Ethan A. Nadelmann, Wall Street Journal – We should consider why our forebears rejoiced at the relegalization of a powerful drug long associated with bountiful pleasure and pain, and consider too the lessons for our time.

The Americans who voted in 1933 to repeal prohibition differed greatly in their reasons for overturning the system. But almost all agreed that the evils of failed suppression far outweighed the evils of alcohol consumption.

The change from just 15 years earlier, when most Americans saw alcohol as the root of the problem and voted to ban it, was dramatic. Prohibition’s failure to create an Alcohol Free Society sank in quickly. Booze flowed as readily as before, but now it was illicit, filling criminal coffers at taxpayer expense. . .

When repeal came, it was not just with the support of those with a taste for alcohol, but also those who disliked and even hated it but could no longer ignore the dreadful consequences of a failed prohibition. They saw what most Americans still fail to see today: That a failed drug prohibition can cause greater harm than the drug it was intended to banish.

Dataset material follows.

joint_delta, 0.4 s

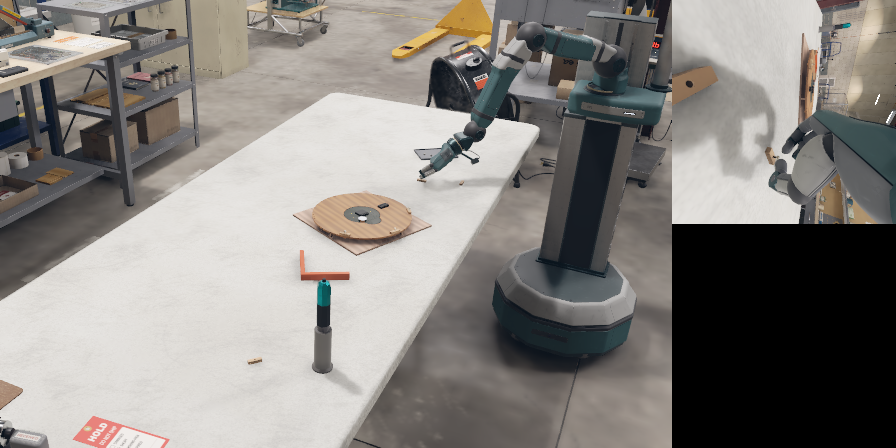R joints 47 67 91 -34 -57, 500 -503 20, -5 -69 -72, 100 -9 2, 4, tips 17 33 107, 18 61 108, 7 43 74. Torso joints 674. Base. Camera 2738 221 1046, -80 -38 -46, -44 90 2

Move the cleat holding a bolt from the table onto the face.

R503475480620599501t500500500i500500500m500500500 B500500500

Consider the consequences of drug prohibition today: 500,000 people incarcerated in U.S. prisons and jails for nonviolent drug-law violations; 1.8 million drug arrests last year; tens of billions of taxpayer dollars expended annually to fund a drug war that 76% of Americans say has failed; millions now marked for life as former drug felons; many thousands dying each year from drug overdoses that have more to do with prohibitionist policies than the drugs themselves, and tens of thousands more needlessly infected with AIDS and Hepatitis C because those same policies undermine and block responsible public-health policies.

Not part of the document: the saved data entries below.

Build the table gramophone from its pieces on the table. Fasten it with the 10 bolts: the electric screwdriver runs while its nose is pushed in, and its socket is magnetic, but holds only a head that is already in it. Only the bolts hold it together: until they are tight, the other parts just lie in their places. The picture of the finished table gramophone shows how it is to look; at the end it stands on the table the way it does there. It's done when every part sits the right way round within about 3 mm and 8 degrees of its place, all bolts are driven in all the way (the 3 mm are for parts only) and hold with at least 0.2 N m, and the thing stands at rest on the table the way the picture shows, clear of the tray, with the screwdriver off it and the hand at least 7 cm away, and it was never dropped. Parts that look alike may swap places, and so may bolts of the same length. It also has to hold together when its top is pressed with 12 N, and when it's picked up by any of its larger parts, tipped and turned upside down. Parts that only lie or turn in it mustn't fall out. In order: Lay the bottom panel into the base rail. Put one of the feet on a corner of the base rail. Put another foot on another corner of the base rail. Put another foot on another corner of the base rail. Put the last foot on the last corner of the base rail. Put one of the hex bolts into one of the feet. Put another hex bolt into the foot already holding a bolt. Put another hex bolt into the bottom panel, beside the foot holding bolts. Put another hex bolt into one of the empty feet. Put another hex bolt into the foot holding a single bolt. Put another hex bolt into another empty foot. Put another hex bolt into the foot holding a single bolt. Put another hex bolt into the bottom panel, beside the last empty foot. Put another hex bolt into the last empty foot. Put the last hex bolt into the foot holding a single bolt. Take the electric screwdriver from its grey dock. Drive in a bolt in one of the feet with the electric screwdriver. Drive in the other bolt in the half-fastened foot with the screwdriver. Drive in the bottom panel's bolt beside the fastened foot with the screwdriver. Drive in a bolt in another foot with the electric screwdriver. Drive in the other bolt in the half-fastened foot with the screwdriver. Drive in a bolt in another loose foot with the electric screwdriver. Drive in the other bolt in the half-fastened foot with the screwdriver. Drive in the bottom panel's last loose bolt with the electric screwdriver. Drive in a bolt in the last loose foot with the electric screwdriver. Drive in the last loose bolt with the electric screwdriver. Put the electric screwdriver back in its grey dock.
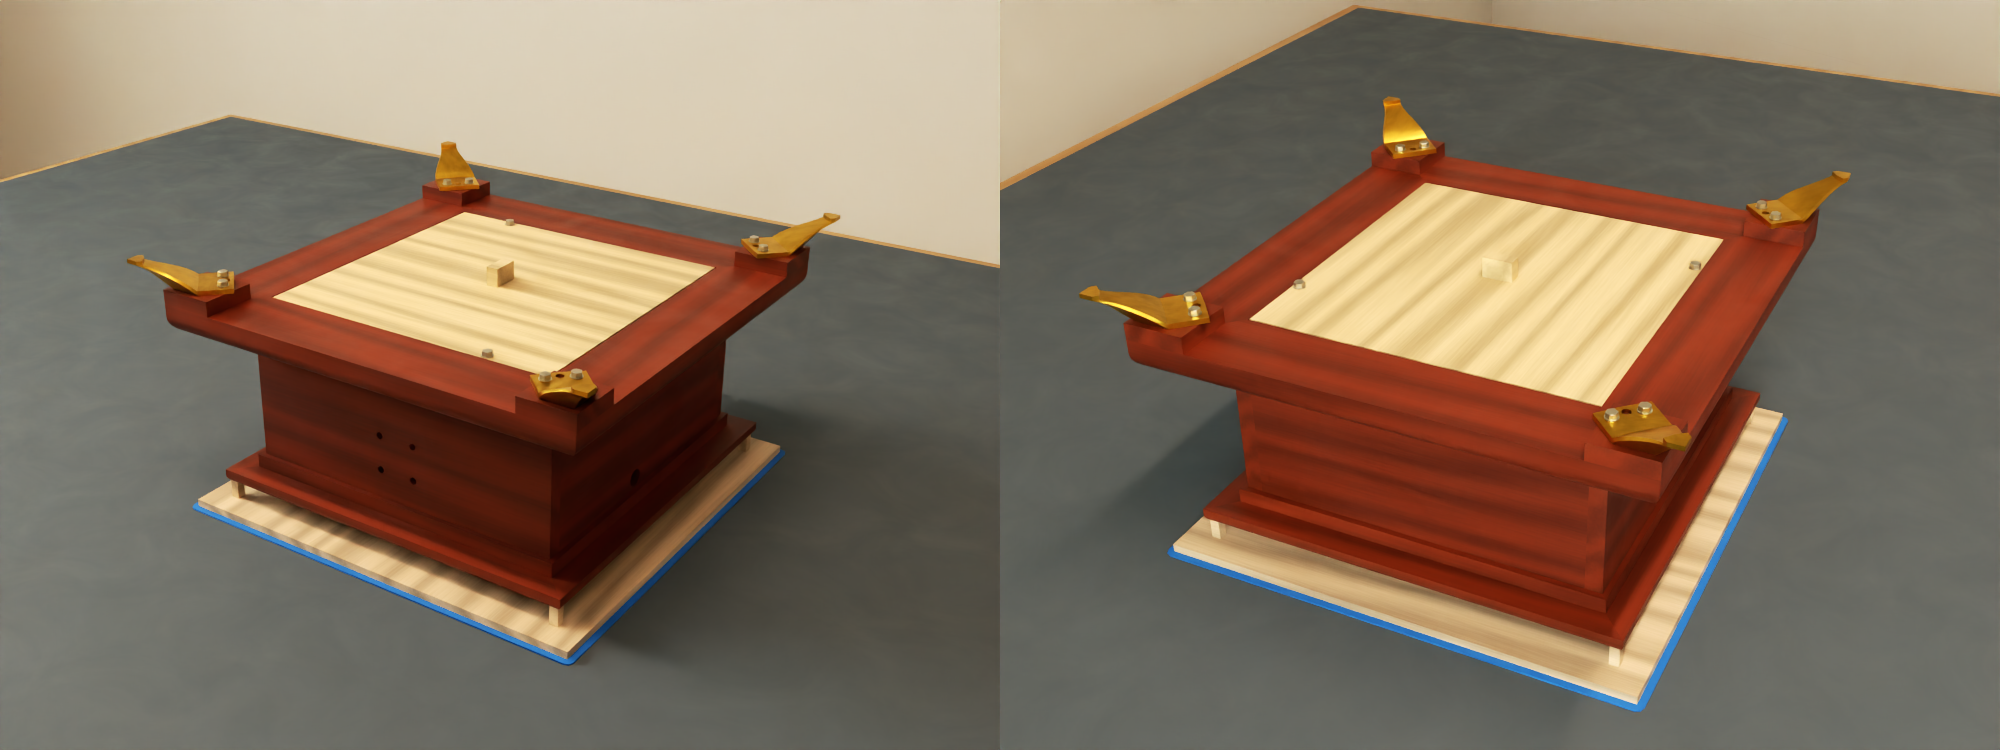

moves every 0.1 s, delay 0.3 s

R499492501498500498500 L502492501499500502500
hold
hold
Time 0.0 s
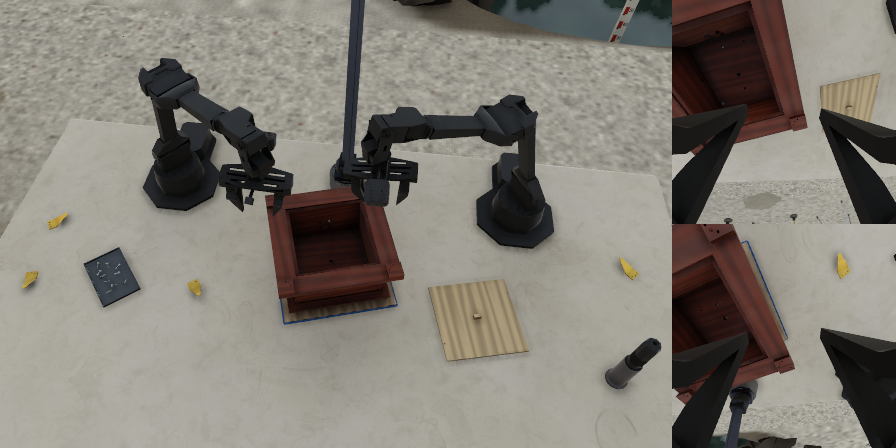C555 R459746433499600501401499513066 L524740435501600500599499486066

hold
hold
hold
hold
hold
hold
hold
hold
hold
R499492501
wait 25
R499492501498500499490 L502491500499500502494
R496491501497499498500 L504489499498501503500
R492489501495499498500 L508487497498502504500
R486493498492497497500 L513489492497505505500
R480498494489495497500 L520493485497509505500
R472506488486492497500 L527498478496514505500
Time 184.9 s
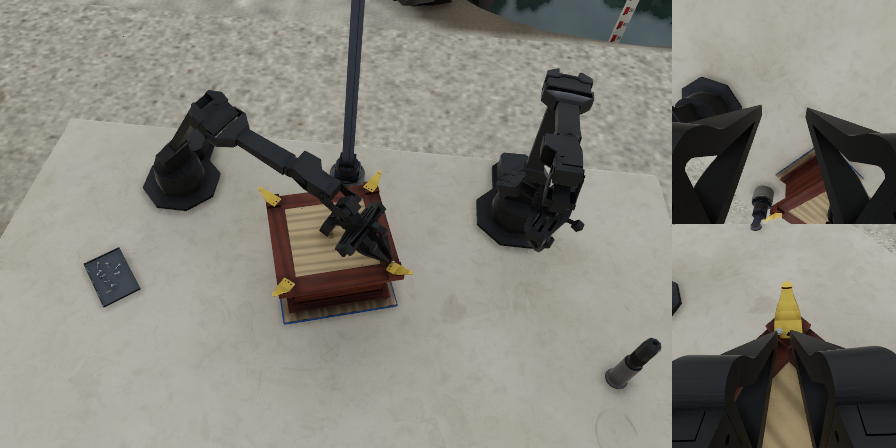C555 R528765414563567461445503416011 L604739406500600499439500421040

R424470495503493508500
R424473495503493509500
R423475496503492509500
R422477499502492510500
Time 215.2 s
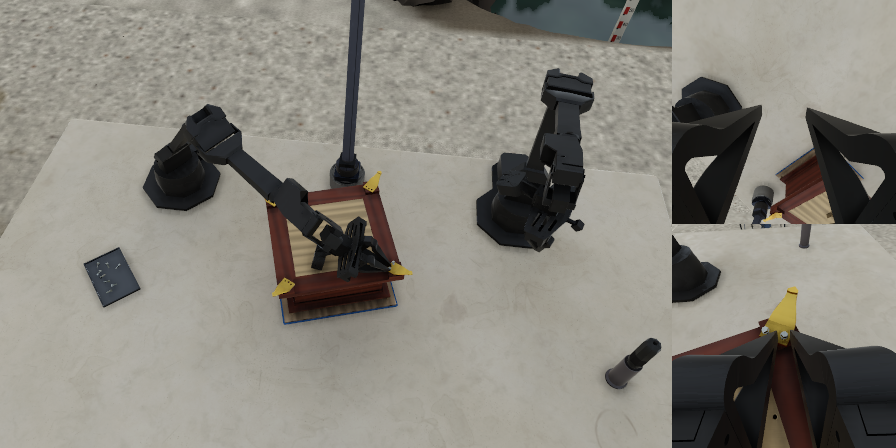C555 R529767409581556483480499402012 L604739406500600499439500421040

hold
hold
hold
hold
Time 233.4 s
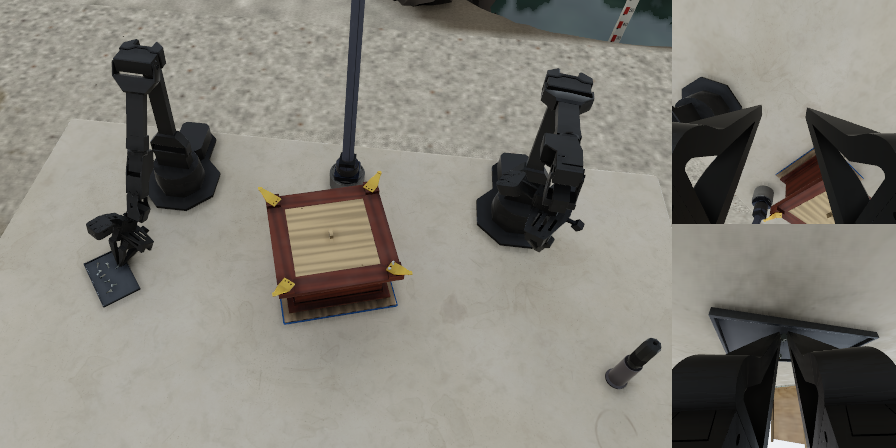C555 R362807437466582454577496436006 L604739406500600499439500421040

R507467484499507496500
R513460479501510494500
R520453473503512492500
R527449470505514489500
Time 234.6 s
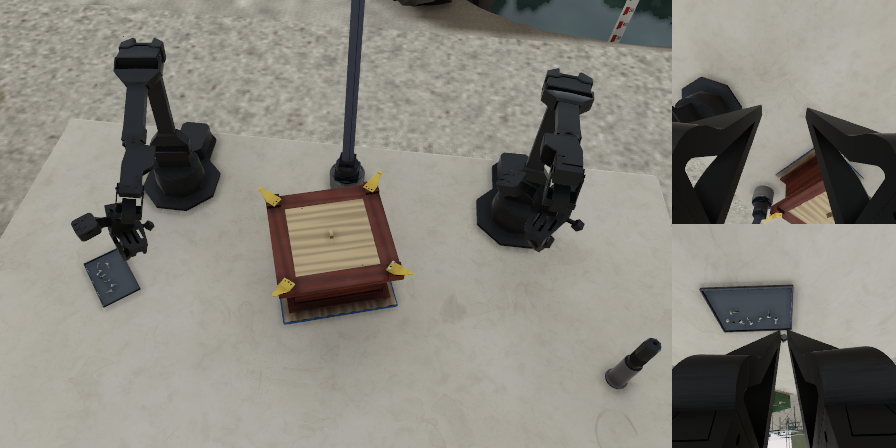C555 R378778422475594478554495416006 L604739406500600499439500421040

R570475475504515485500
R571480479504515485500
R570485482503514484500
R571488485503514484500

And look abroad. At Afghanistan, where a third or more of the national economy is both beneficiary and victim of the failed global drug prohibition regime. At Mexico, which makes Chicago under Al Capone look like a day in the park. And elsewhere in Latin America, where prohibition-related crime, violence and corruption undermine civil authority and public safety, and mindless drug eradication campaigns wreak environmental havoc.

All this, and much more, are the consequences not of drugs per se but of prohibitionist policies that have failed for too long and that can never succeed in an open society, given the lessons of history. Perhaps a totalitarian American could do better, but at what cost to our most fundamental values?

Why did our forebears wise up so quickly while Americans today still struggle with sorting out the consequences of drug misuse from those of drug prohibition?

It’s not because alcohol is any less dangerous than the drugs that are banned today. Marijuana, by comparison, is relatively harmless: little association with violent behavior, no chance of dying from an overdose, and not nearly as dangerous as alcohol if one misuses it or becomes addicted. Most of heroin’s dangers are more a consequence of its prohibition than the drug’s distinctive properties. That’s why 70% of Swiss voters approved a referendum this past weekend endorsing the government’s provision of pharmaceutical heroin to addicts who could not quit their addictions by other means. It is also why a growing number of other countries, including Canada, are doing likewise.